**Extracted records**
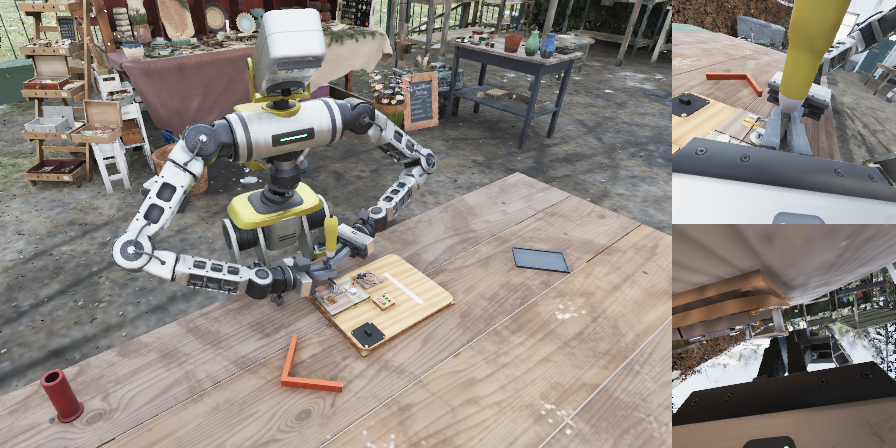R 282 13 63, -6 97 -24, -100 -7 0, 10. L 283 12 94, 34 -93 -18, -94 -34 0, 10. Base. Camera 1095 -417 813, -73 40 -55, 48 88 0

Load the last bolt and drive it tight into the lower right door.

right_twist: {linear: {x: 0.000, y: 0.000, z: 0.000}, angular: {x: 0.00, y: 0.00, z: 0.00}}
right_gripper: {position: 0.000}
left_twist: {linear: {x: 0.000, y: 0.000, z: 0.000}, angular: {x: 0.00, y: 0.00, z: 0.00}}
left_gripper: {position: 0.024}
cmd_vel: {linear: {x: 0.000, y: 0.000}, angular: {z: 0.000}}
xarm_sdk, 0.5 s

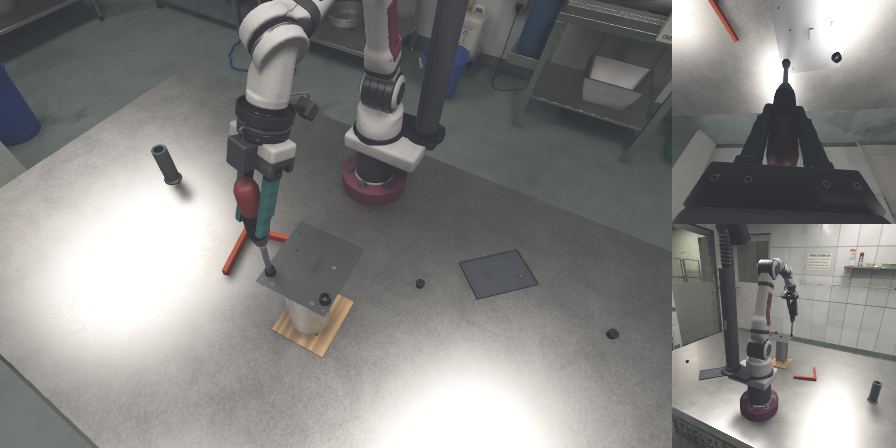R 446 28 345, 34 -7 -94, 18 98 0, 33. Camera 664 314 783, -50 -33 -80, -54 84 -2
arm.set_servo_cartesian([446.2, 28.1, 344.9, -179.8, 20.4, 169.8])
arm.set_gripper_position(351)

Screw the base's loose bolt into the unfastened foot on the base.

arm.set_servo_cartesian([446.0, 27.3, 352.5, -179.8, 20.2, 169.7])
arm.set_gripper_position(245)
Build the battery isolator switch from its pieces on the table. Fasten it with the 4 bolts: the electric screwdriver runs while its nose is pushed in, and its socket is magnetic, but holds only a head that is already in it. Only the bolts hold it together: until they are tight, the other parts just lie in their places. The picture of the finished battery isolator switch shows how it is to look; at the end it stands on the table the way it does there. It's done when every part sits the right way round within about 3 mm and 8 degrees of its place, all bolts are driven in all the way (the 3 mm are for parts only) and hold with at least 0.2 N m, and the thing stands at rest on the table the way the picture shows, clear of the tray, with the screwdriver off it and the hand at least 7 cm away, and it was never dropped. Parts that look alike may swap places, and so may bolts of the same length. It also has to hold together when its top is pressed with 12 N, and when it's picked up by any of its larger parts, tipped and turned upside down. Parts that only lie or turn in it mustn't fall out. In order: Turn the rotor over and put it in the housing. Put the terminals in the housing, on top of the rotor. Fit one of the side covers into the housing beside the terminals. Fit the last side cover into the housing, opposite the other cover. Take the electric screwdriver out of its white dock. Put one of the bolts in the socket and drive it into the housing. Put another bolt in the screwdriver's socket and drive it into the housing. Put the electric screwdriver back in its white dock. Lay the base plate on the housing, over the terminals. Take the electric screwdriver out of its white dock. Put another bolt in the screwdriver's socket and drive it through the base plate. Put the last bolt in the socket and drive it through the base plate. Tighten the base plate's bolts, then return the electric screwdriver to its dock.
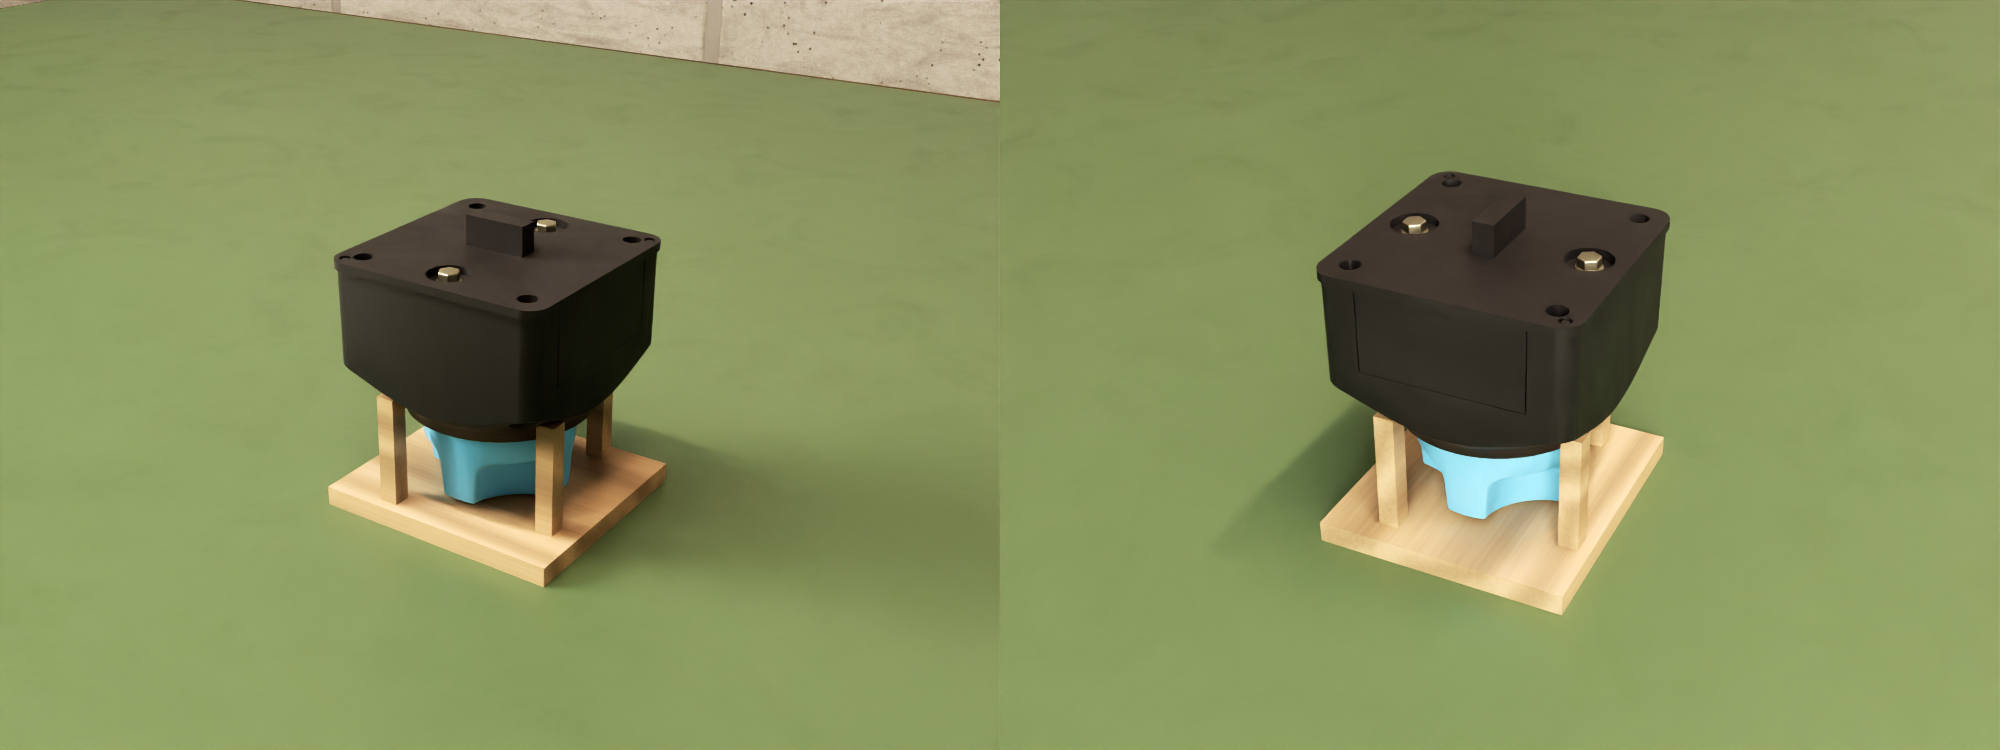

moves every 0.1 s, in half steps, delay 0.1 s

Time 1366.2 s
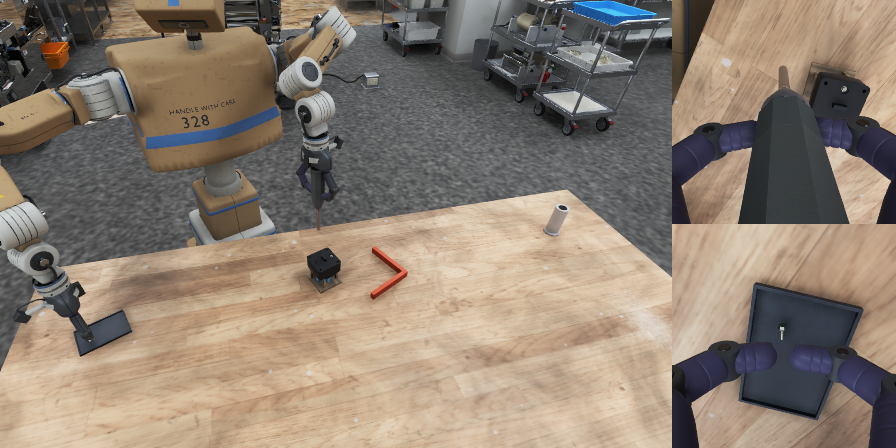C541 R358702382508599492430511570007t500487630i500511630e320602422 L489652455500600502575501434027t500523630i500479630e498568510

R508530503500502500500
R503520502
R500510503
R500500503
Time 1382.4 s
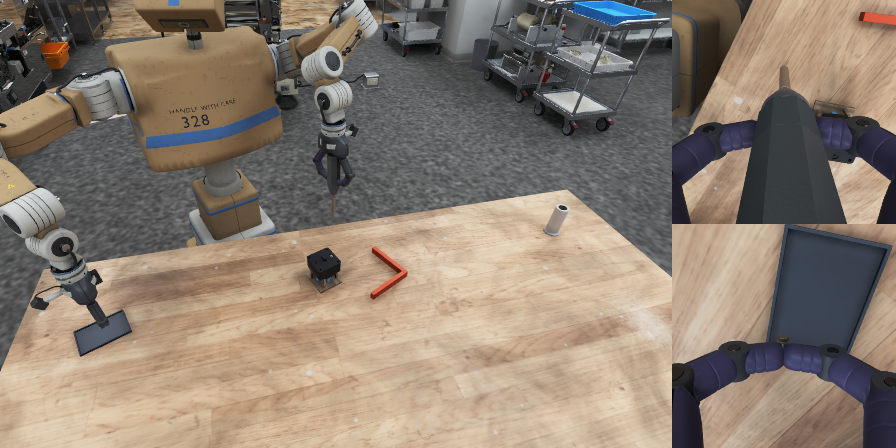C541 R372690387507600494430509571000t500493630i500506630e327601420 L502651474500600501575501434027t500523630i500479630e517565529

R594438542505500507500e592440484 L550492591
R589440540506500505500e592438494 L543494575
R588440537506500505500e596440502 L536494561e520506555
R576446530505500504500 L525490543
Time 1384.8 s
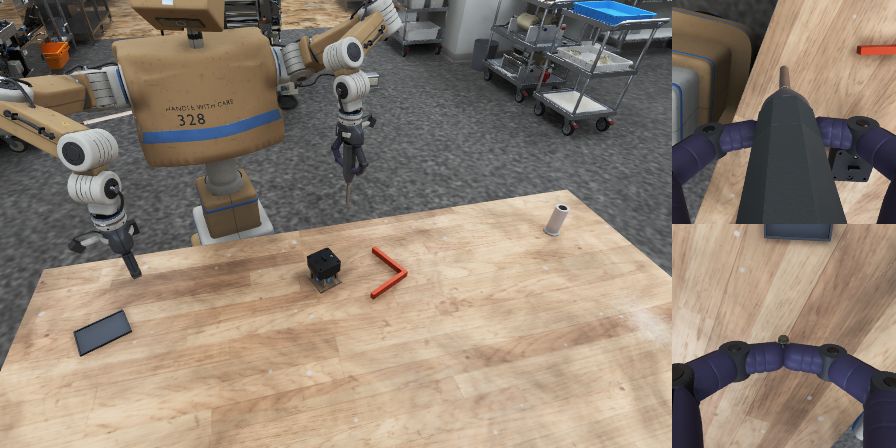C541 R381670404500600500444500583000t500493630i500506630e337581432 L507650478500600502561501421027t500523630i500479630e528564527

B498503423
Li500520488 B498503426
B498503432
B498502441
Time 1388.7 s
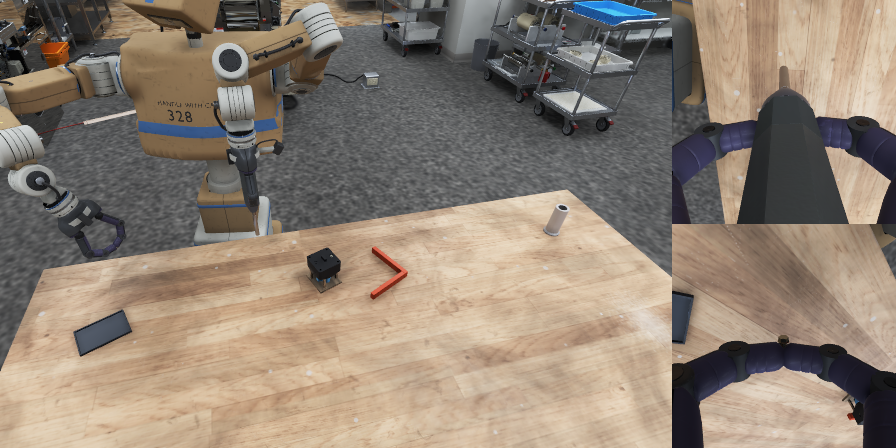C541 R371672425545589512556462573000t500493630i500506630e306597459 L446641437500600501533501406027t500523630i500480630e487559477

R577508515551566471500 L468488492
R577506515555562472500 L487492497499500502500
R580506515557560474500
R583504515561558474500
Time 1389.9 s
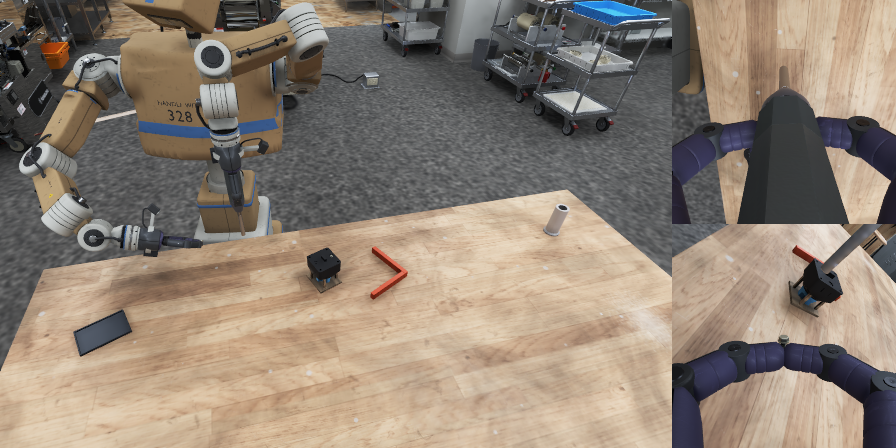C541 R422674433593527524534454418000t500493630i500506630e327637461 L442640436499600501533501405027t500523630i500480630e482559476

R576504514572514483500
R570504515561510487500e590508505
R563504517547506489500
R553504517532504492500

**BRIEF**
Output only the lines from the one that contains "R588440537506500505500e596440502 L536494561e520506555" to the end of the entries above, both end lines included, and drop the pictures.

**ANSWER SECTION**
R588440537506500505500e596440502 L536494561e520506555
R576446530505500504500 L525490543
Time 1384.8 s
C541 R381670404500600500444500583000t500493630i500506630e337581432 L507650478500600502561501421027t500523630i500479630e528564527

B498503423
Li500520488 B498503426
B498503432
B498502441
Time 1388.7 s
C541 R371672425545589512556462573000t500493630i500506630e306597459 L446641437500600501533501406027t500523630i500480630e487559477

R577508515551566471500 L468488492
R577506515555562472500 L487492497499500502500
R580506515557560474500
R583504515561558474500
Time 1389.9 s
C541 R422674433593527524534454418000t500493630i500506630e327637461 L442640436499600501533501405027t500523630i500480630e482559476

R576504514572514483500
R570504515561510487500e590508505
R563504517547506489500
R553504517532504492500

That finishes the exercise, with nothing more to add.